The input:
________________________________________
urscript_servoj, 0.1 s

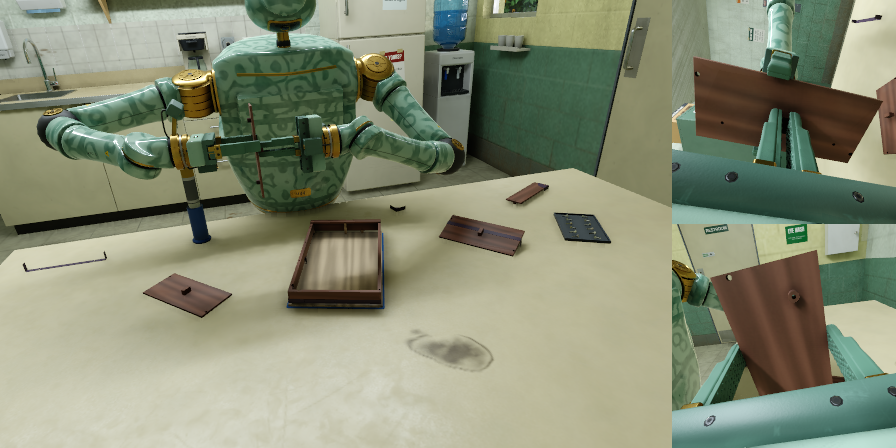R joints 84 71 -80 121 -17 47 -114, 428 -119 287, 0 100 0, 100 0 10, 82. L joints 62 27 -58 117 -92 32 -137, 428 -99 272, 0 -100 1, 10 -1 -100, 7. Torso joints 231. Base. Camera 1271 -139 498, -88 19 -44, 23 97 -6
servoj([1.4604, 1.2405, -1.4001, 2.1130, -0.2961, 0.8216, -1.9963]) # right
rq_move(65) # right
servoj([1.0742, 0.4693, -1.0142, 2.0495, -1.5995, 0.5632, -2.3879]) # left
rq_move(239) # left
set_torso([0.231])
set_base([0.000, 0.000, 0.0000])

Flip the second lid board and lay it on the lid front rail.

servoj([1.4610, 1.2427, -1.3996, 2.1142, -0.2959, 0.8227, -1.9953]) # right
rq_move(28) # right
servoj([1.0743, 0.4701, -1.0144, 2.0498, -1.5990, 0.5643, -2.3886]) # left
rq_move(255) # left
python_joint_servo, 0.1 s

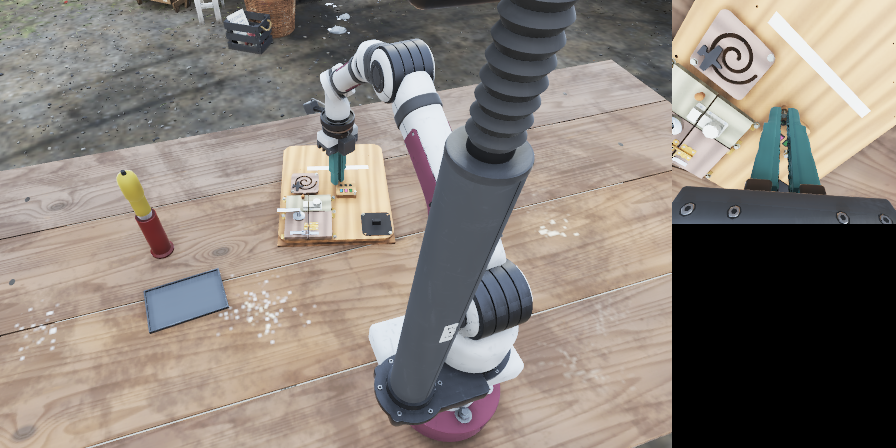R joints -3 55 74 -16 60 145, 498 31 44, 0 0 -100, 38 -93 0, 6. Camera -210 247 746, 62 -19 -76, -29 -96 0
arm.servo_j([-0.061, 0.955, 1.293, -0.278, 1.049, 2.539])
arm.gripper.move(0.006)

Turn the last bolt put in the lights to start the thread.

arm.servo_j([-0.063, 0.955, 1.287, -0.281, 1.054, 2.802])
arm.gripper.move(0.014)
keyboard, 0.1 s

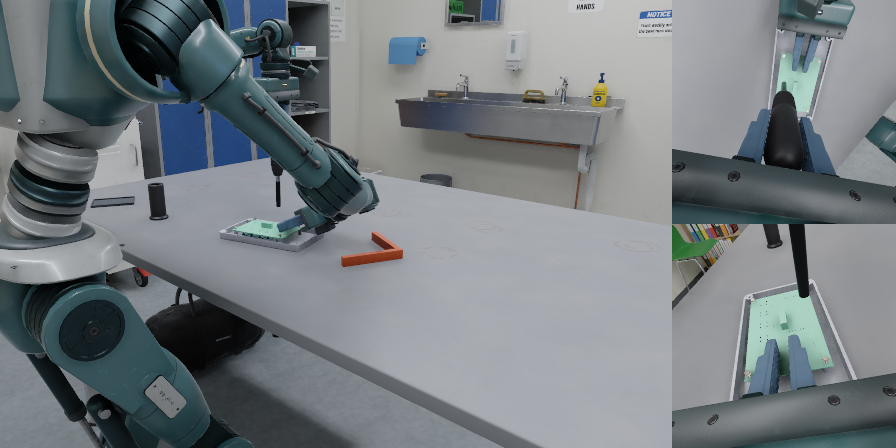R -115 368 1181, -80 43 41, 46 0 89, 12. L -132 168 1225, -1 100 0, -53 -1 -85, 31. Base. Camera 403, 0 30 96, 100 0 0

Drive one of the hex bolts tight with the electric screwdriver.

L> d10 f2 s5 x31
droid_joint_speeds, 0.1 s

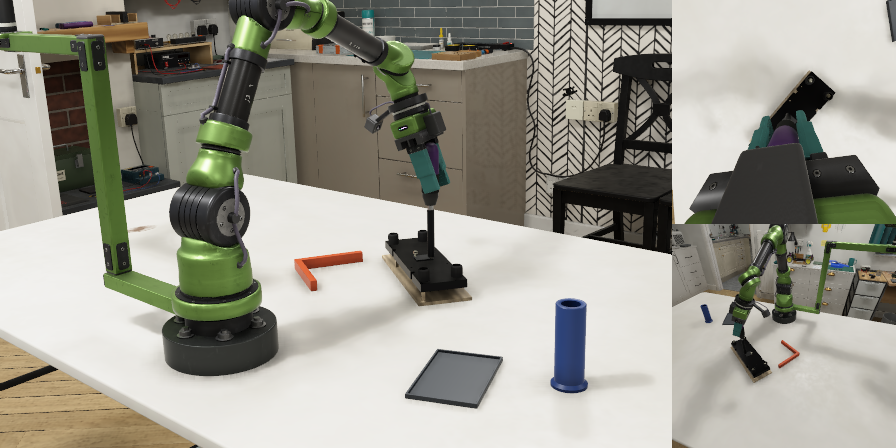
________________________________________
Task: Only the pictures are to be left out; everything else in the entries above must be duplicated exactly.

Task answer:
urscript_servoj, 0.1 s

R joints 84 71 -80 121 -17 47 -114, 428 -119 287, 0 100 0, 100 0 10, 82. L joints 62 27 -58 117 -92 32 -137, 428 -99 272, 0 -100 1, 10 -1 -100, 7. Torso joints 231. Base. Camera 1271 -139 498, -88 19 -44, 23 97 -6
servoj([1.4604, 1.2405, -1.4001, 2.1130, -0.2961, 0.8216, -1.9963]) # right
rq_move(65) # right
servoj([1.0742, 0.4693, -1.0142, 2.0495, -1.5995, 0.5632, -2.3879]) # left
rq_move(239) # left
set_torso([0.231])
set_base([0.000, 0.000, 0.0000])

Flip the second lid board and lay it on the lid front rail.

servoj([1.4610, 1.2427, -1.3996, 2.1142, -0.2959, 0.8227, -1.9953]) # right
rq_move(28) # right
servoj([1.0743, 0.4701, -1.0144, 2.0498, -1.5990, 0.5643, -2.3886]) # left
rq_move(255) # left
python_joint_servo, 0.1 s

R joints -3 55 74 -16 60 145, 498 31 44, 0 0 -100, 38 -93 0, 6. Camera -210 247 746, 62 -19 -76, -29 -96 0
arm.servo_j([-0.061, 0.955, 1.293, -0.278, 1.049, 2.539])
arm.gripper.move(0.006)

Turn the last bolt put in the lights to start the thread.

arm.servo_j([-0.063, 0.955, 1.287, -0.281, 1.054, 2.802])
arm.gripper.move(0.014)
keyboard, 0.1 s

R -115 368 1181, -80 43 41, 46 0 89, 12. L -132 168 1225, -1 100 0, -53 -1 -85, 31. Base. Camera 403, 0 30 96, 100 0 0

Drive one of the hex bolts tight with the electric screwdriver.

L> d10 f2 s5 x31
droid_joint_speeds, 0.1 s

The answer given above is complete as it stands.